Илья Никодимович вернулся на рабочее место в мучительной задумчивости и долго ничего не говорил и не делал. Потом чудовищным усилием воли сконцентрировался и перевел взгляд на Тамару Ивановну. Тучная дама справилась со стрелочкой и теперь пыталась переместить на плоскости какую-то окружность, работая над ее выделением. Илья Никодимович слышал ее кряхтение и звук, с которым зауженные брюки трещали на ее окороках.
"Спасу ее!" — решил он.
Затем он посмотрел на Гришку Грибермана. Тот пытался сфокусироваться на экране компьютера, закрывая то левый, то правый глаз, но, судя по всему, тщетно. Его удивленное лицо вызывало сострадание.
"И его спасу", — добавил Петровкин.
Для укрепления своей позиции он привстал и заглянул через стекло в кабинет Игоря Амбаловича. Начальник завода культивировал философию "оупен спейс" и сидел с рабочим коллективом, едва прикрывшись от него одним слоем стекла. Начальник словно уловил интерес к своей персоне и поднял глаза. Их взгляды встретились. Петровкин кивнул своему визави, на что руководитель производства только лукаво прищурился и горько пошевелил губами, типа: "ну-ну".
"И старого осла спасу", — подытожил свою миссию Илья Никодимович и погрузился в работу.
Он давно уже все понял. Месяца два или три назад. Агрегат не выходил на заявленную мощность только по одной причине. И причина эта была настолько тривиальна, что иногда наш герой, размышляя о ней, начинал дико хохотать прямо на рабочем месте. Коллеги, привыкшие к частым эмоциональным эскападам Ильи Никодимовича, не придавали этому особого значения, по большей части игнорируя его. Только Гришка Гриберман иногда справлялся о том, все ли хорошо у его друга, но Петровкин не считал себя обязанным отвечать на такие глупые вопросы.
Все было прозрачно и очевидно. Нужно было только хорошо изучить устройство объекта. "Жертвенника", как неофициально называли его между собой посвященные. Но никто почему-то до сих пор не удосужился это сделать. Никто, кроме нашего героя. А теперь он все знал. Он знал причину. Он знал способ ее устранения. И знал, что нужно было делать.
После работы Петровкин зашел в магазин и купил на оставшиеся до получки деньги тележку грушевого сидра и в хорошем настроении потащил пакет бутылок домой.
Конечно, он сразу забыл о звонке друга детства.

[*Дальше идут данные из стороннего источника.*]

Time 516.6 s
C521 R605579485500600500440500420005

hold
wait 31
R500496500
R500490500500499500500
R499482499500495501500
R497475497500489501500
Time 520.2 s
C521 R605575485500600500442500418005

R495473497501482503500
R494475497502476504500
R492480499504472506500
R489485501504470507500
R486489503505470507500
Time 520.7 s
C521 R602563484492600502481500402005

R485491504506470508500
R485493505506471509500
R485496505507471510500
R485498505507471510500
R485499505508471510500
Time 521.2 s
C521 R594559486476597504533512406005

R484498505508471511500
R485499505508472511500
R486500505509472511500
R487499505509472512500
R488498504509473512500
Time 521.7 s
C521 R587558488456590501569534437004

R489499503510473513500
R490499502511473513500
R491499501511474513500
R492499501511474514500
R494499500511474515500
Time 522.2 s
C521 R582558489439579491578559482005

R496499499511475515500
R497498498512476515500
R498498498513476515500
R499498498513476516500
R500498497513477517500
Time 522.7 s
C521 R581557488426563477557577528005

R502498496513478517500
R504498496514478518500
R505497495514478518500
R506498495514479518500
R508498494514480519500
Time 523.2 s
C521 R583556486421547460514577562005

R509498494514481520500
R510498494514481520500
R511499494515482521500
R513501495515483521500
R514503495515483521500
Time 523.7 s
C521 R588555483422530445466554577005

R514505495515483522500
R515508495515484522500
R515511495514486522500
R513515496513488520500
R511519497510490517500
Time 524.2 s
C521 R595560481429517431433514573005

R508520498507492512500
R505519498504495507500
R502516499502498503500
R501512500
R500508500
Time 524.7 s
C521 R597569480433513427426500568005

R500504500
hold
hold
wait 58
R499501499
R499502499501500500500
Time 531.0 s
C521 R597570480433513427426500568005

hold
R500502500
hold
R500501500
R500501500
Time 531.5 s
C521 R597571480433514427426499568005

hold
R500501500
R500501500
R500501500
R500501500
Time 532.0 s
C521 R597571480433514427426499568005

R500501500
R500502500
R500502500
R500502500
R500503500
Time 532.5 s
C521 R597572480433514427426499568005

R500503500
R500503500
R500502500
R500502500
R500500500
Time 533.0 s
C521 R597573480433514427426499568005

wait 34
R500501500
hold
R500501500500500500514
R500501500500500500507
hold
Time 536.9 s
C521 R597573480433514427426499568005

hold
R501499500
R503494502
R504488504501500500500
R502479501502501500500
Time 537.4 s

Петровкин выключил звук телефона, обложился тетрадями, поместил в центральное место стола инженерный калькулятор "Texas Instruments" и ТАК НАРЕЗАЛСЯ грушевым сидром, что пришел в сознание только через несколько дней, количество которых не мог определить даже он сам.
Через открытую форточку, вероятно с окрестных мусорок, в его комнату поступал модный в этом сезоне "J’adore L’or Prestige".